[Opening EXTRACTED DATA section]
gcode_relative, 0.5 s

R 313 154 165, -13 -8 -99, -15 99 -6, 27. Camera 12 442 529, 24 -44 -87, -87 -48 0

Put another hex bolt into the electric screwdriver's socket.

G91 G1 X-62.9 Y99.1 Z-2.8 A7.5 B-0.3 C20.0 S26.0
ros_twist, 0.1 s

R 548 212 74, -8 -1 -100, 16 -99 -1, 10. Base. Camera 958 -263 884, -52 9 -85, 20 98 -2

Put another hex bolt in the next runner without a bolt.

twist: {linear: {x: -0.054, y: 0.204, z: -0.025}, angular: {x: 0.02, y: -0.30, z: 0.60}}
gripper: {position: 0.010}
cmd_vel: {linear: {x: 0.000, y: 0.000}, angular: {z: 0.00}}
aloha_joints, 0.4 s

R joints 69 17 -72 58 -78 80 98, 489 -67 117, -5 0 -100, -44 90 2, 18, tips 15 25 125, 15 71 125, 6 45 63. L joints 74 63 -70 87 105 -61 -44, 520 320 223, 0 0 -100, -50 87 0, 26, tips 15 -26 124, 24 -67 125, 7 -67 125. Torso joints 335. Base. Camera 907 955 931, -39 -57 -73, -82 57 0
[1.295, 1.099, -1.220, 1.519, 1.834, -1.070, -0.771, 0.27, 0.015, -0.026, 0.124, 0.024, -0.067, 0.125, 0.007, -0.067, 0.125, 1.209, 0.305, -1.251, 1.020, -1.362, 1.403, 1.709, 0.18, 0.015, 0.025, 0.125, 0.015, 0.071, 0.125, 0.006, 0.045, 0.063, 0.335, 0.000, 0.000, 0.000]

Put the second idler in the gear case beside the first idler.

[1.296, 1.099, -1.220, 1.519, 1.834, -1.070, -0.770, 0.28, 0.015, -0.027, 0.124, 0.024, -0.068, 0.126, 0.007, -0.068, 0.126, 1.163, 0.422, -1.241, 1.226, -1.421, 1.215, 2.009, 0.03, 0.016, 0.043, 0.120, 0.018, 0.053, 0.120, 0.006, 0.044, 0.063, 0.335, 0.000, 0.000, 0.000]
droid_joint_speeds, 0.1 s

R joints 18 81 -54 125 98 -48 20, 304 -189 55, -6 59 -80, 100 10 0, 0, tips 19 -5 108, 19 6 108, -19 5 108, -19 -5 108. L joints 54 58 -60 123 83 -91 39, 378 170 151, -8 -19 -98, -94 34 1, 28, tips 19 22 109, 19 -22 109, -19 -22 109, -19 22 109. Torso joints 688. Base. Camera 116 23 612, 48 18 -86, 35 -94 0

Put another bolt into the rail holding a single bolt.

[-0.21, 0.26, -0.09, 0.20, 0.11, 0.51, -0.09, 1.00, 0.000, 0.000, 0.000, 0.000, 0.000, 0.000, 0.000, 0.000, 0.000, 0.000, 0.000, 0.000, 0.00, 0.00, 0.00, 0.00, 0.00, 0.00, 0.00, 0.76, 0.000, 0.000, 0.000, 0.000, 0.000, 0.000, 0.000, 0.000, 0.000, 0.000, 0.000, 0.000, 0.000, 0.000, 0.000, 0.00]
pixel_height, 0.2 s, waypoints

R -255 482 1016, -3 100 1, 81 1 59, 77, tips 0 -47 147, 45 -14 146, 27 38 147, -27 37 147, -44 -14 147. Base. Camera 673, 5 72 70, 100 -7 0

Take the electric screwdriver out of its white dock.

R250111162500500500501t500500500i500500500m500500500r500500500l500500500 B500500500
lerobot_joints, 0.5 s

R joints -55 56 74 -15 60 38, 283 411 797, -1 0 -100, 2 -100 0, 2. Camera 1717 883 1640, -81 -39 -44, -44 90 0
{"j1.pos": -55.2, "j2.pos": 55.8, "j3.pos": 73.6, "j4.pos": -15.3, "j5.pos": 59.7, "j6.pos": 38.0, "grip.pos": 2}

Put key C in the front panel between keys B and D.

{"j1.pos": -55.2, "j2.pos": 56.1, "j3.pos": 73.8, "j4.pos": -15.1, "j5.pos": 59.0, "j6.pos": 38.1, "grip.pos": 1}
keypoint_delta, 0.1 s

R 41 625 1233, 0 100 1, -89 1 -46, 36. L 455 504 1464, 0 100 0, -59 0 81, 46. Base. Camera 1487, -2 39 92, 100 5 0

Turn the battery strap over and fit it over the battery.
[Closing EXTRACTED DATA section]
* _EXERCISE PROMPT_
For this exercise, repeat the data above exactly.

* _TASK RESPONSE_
gcode_relative, 0.5 s

R 313 154 165, -13 -8 -99, -15 99 -6, 27. Camera 12 442 529, 24 -44 -87, -87 -48 0

Put another hex bolt into the electric screwdriver's socket.

G91 G1 X-62.9 Y99.1 Z-2.8 A7.5 B-0.3 C20.0 S26.0
ros_twist, 0.1 s

R 548 212 74, -8 -1 -100, 16 -99 -1, 10. Base. Camera 958 -263 884, -52 9 -85, 20 98 -2

Put another hex bolt in the next runner without a bolt.

twist: {linear: {x: -0.054, y: 0.204, z: -0.025}, angular: {x: 0.02, y: -0.30, z: 0.60}}
gripper: {position: 0.010}
cmd_vel: {linear: {x: 0.000, y: 0.000}, angular: {z: 0.00}}
aloha_joints, 0.4 s

R joints 69 17 -72 58 -78 80 98, 489 -67 117, -5 0 -100, -44 90 2, 18, tips 15 25 125, 15 71 125, 6 45 63. L joints 74 63 -70 87 105 -61 -44, 520 320 223, 0 0 -100, -50 87 0, 26, tips 15 -26 124, 24 -67 125, 7 -67 125. Torso joints 335. Base. Camera 907 955 931, -39 -57 -73, -82 57 0
[1.295, 1.099, -1.220, 1.519, 1.834, -1.070, -0.771, 0.27, 0.015, -0.026, 0.124, 0.024, -0.067, 0.125, 0.007, -0.067, 0.125, 1.209, 0.305, -1.251, 1.020, -1.362, 1.403, 1.709, 0.18, 0.015, 0.025, 0.125, 0.015, 0.071, 0.125, 0.006, 0.045, 0.063, 0.335, 0.000, 0.000, 0.000]

Put the second idler in the gear case beside the first idler.

[1.296, 1.099, -1.220, 1.519, 1.834, -1.070, -0.770, 0.28, 0.015, -0.027, 0.124, 0.024, -0.068, 0.126, 0.007, -0.068, 0.126, 1.163, 0.422, -1.241, 1.226, -1.421, 1.215, 2.009, 0.03, 0.016, 0.043, 0.120, 0.018, 0.053, 0.120, 0.006, 0.044, 0.063, 0.335, 0.000, 0.000, 0.000]
droid_joint_speeds, 0.1 s

R joints 18 81 -54 125 98 -48 20, 304 -189 55, -6 59 -80, 100 10 0, 0, tips 19 -5 108, 19 6 108, -19 5 108, -19 -5 108. L joints 54 58 -60 123 83 -91 39, 378 170 151, -8 -19 -98, -94 34 1, 28, tips 19 22 109, 19 -22 109, -19 -22 109, -19 22 109. Torso joints 688. Base. Camera 116 23 612, 48 18 -86, 35 -94 0

Put another bolt into the rail holding a single bolt.

[-0.21, 0.26, -0.09, 0.20, 0.11, 0.51, -0.09, 1.00, 0.000, 0.000, 0.000, 0.000, 0.000, 0.000, 0.000, 0.000, 0.000, 0.000, 0.000, 0.000, 0.00, 0.00, 0.00, 0.00, 0.00, 0.00, 0.00, 0.76, 0.000, 0.000, 0.000, 0.000, 0.000, 0.000, 0.000, 0.000, 0.000, 0.000, 0.000, 0.000, 0.000, 0.000, 0.000, 0.00]
pixel_height, 0.2 s, waypoints

R -255 482 1016, -3 100 1, 81 1 59, 77, tips 0 -47 147, 45 -14 146, 27 38 147, -27 37 147, -44 -14 147. Base. Camera 673, 5 72 70, 100 -7 0

Take the electric screwdriver out of its white dock.

R250111162500500500501t500500500i500500500m500500500r500500500l500500500 B500500500
lerobot_joints, 0.5 s

R joints -55 56 74 -15 60 38, 283 411 797, -1 0 -100, 2 -100 0, 2. Camera 1717 883 1640, -81 -39 -44, -44 90 0
{"j1.pos": -55.2, "j2.pos": 55.8, "j3.pos": 73.6, "j4.pos": -15.3, "j5.pos": 59.7, "j6.pos": 38.0, "grip.pos": 2}

Put key C in the front panel between keys B and D.

{"j1.pos": -55.2, "j2.pos": 56.1, "j3.pos": 73.8, "j4.pos": -15.1, "j5.pos": 59.0, "j6.pos": 38.1, "grip.pos": 1}
keypoint_delta, 0.1 s

R 41 625 1233, 0 100 1, -89 1 -46, 36. L 455 504 1464, 0 100 0, -59 0 81, 46. Base. Camera 1487, -2 39 92, 100 5 0

Turn the battery strap over and fit it over the battery.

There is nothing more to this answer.